Indeed… Only two in history had seen that divine realm. A third who had opened the door without being able to see it was responsible for this by-product of a successful failure. In the E-bomb shell had been placed two false ethers to conceptually resonate. 

“Hey—th-these are heavy; I can’t even stand! ‘Big’ doesn’t even describe these!” 

“You see, Dora, this is the conceptual rewrite of ‘big boob (?) essence’—” 

“ Analysis: Bust value of woman of unknown name. Provisionally categorized under handle ‘megatits.’ Very niche support.’” 

“What are you talking about?! These are going to turn back, aren’t they? I can’t live like this!” 

“Why, I’m fine if we don’t turn back, insofar as I’ve happened to match Chlammy. ? ” 

“You must be joking! Why do I have even less now ?! I won’t tolerate having no boobs! Hey, Fi, saying your small boobs match me, are you indirectly dissing me?! Give me back my boobs!” 

“ Query: This unit’s bust provisionally categorized under ‘ample bosom’… Questioning conceptual rewrite of ‘big boob essence.’” 

“You see, it is not ‘big boob essence’ but ‘big boob (?) essence’—” 

And there the ladies cavorted, their boobs changing randomly . Exactly as in the experiment four days earlier, except that this time it worked without an explosion. The conceptual rewriter used Lóni Drauvnir’s “big boob essence” along with one other false essence. Yes, just the same thing had happened as four days ago—instead of an explosion, it was its by-product . In other words: 

“To summarize, it seems to be as in the experiment of four days ago, when, according to the sublime teachings of my masters, I engraved on unprocessed essence a seal identical to that for the big boob essence and activated this unidentified essence ,” Jibril rehashed for the two who hadn’t been there. “I posit that a two-way reaction with the big boob essence has generated a composite conceptual rewrite.” 

Indeed…the principle was unknown.

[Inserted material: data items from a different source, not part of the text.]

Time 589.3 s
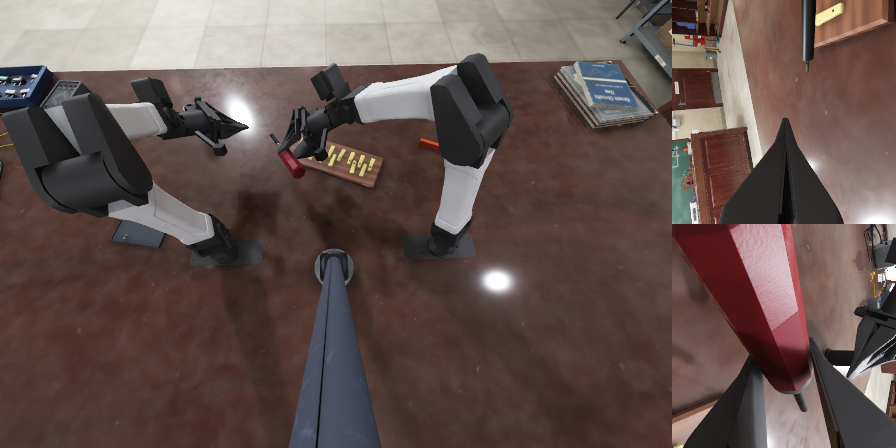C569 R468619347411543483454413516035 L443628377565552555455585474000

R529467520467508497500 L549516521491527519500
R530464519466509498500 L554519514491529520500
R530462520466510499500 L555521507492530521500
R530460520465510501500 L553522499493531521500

No one even understood how conceptual falsification worked. Thus, even Jibril was unable to explicate or elucidate this incomprehensibility. But she described it in words in such a rough manner as was possible. So: 

“In short— the conceptual rewrite is in the form of a question : ‘Are these big boobs?’” 

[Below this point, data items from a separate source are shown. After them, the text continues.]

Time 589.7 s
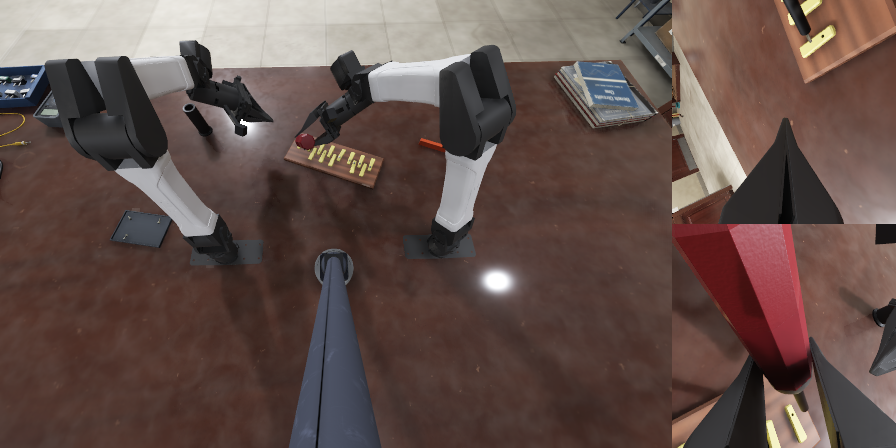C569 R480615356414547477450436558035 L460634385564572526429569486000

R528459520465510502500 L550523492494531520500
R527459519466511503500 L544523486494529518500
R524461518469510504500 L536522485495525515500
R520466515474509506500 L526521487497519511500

“These clearly cannot be described as big boobs!” 

“Yes, you see, it is ‘big boob (?) essence,’ such as to make everyone ask, ‘These are big boobs?’” 

 …… 

 

“For the record, this is the first and last time I’m gonna play Cupid for anyone, all right?!” 

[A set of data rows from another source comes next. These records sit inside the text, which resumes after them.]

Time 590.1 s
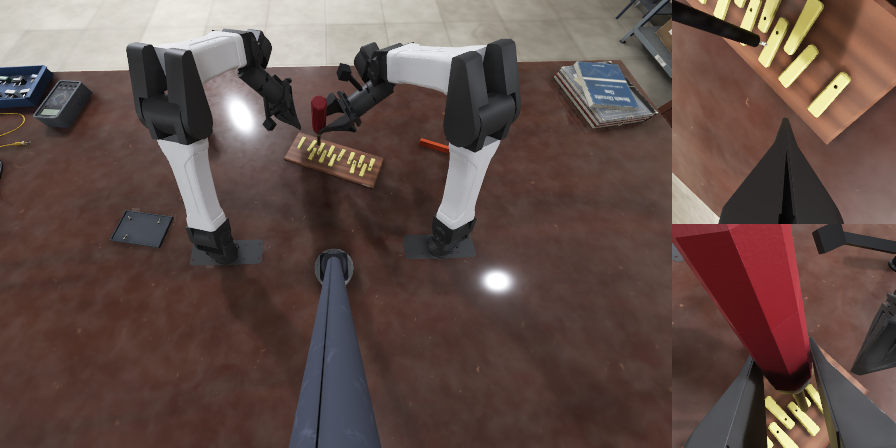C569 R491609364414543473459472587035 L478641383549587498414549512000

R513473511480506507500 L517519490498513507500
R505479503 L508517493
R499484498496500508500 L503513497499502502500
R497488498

Sora paid no attention to the commotion. He took the hand of his sister, apparently the only one unaffected: Big boobs? Where? 

“For God’s sake, I’m still updating my years alive and without a girlfriend!! And now I’m supposed to help some d00d land a heroine?! And not just any heroine, but the one and only—the real thing—the brown legal Loli monster girl!” 

“…I hope you find…happiness. ? That’s one heroine…out of the running…” 

The siblings walked away. Veig heard them loud and clear. He grinned softly at the sleeping face of his niece, who still smiled happily in his arms. 

“…Ho… Bitches, I’ve heard your answer… I feel your soul…” 

There was something the otherworldly siblings had never spoken of to the end. They hadn’t put that answer into words, or even returned it in their souls. Indeed… 

“I was wrong to question you. Thanks for showin’ me…the sky…” 

He got the sense that if they could beat this game world, they could say they’d fled to win … So: 

“Lemme help ya build the sky of your future. Let’s be bosom buddies .” 

They’d overthrow this game world, its rules, everything. They’d beat the world. Just you wait.